The deer flew through the darkness like an arrow. Leaping over thickets, it wound its way out of the forest, crossed a lake in a single bound, and in no time at all left behind a wilderness of howling wolves and screeching crows, cutting through the air with a rocketlike whistling sound.

“You mustn’t look back,” the deer said as it ran. “The old witch is chasing us. But don’t worry. The only thing faster than me is a shooting star. You mustn’t forget Rapunzel’s kindness, though. She’s a willful girl, but she’s very lonely. Well, here we are.”

Scarcely before he’d realized what was happening, the prince found himself standing in front of the castle. He felt as if he were dreaming.

Ah, but poor Rapunzel! This time the old witch was furious with her for letting such a valuable catch escape. She said Rapunzel’s selfishness had gone too far this time, and locked her up in a dark tower deep in the forest. The tower had neither a door nor stairs, only one small window in a little room at the top. This was where Rapunzel was to spend her days and nights from then on. Poor, poor Rapunzel! A year passed, another year passed, and still she sat in the dark little room where, unbeknownst to anyone, she grew ever more beautiful. In her solitude she’d become a pensive young woman, and never for a single moment did she forget about her prince. Sometimes, overcome with loneliness, she sang for the moon and stars. The sorrow in her voice made the birds and trees in the forest weep, and even the moon would grow misty listening to her. Once a month the old witch would come to check on the girl, and to leave clean clothing and food, for she still loved her daughter and couldn’t bear to see her starve. But only she, with her invisible wings, was able to enter or leave through the tower window.

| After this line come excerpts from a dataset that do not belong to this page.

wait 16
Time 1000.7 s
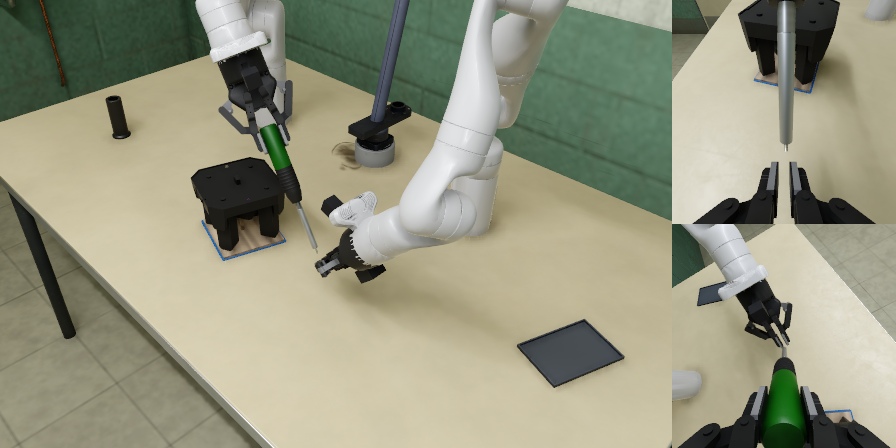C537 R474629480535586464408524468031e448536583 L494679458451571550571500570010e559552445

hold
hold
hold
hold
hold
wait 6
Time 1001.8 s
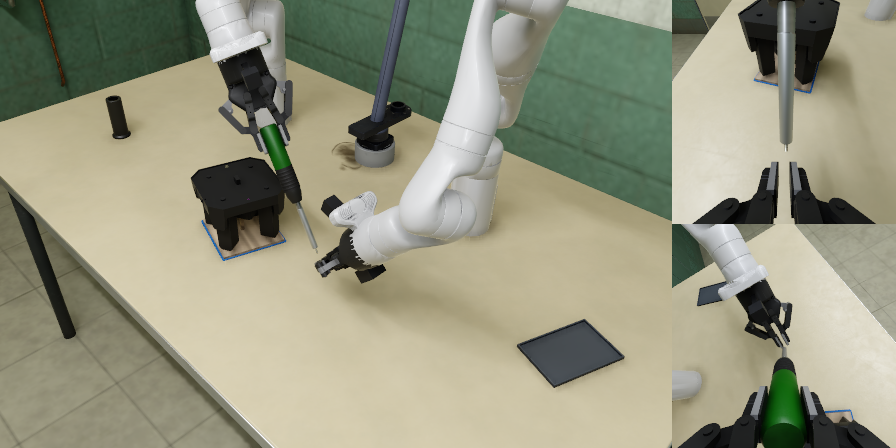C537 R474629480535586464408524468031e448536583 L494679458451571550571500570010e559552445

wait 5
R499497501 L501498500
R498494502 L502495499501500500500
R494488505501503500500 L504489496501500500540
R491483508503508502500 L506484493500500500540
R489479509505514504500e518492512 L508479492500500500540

Three years, four years passed, and now Rapunzel was eighteen years old. Alone in the dark room, not even she was aware of her shining beauty, or of her own flowerlike fragrance.

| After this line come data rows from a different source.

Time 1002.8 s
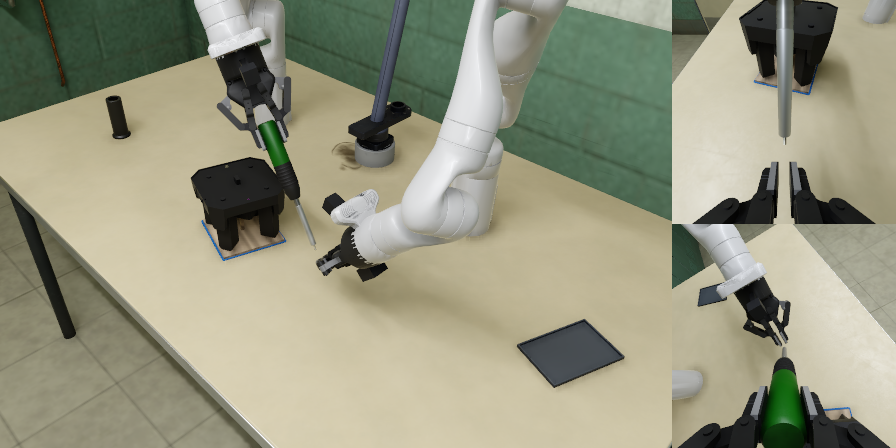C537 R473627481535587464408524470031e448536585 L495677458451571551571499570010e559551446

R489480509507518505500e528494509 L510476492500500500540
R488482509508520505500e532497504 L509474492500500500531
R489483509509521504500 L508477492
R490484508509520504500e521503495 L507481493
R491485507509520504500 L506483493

In the autumn of that year, the prince went out hunting again and once again lost his way in the forest. As he was wandering helplessly about, trying to find the path back home, a sorrowful song reached his ears. The voice touched his heart and moved him powerfully, and he staggered toward it until finally he came to the base of the tower. Perhaps, he thought, it was Rapunzel. The prince, too, you see, had never forgotten the beautiful girl he’d met four years before.

“Show me your face!” he shouted. “Please don’t sing such a sorrowful song.”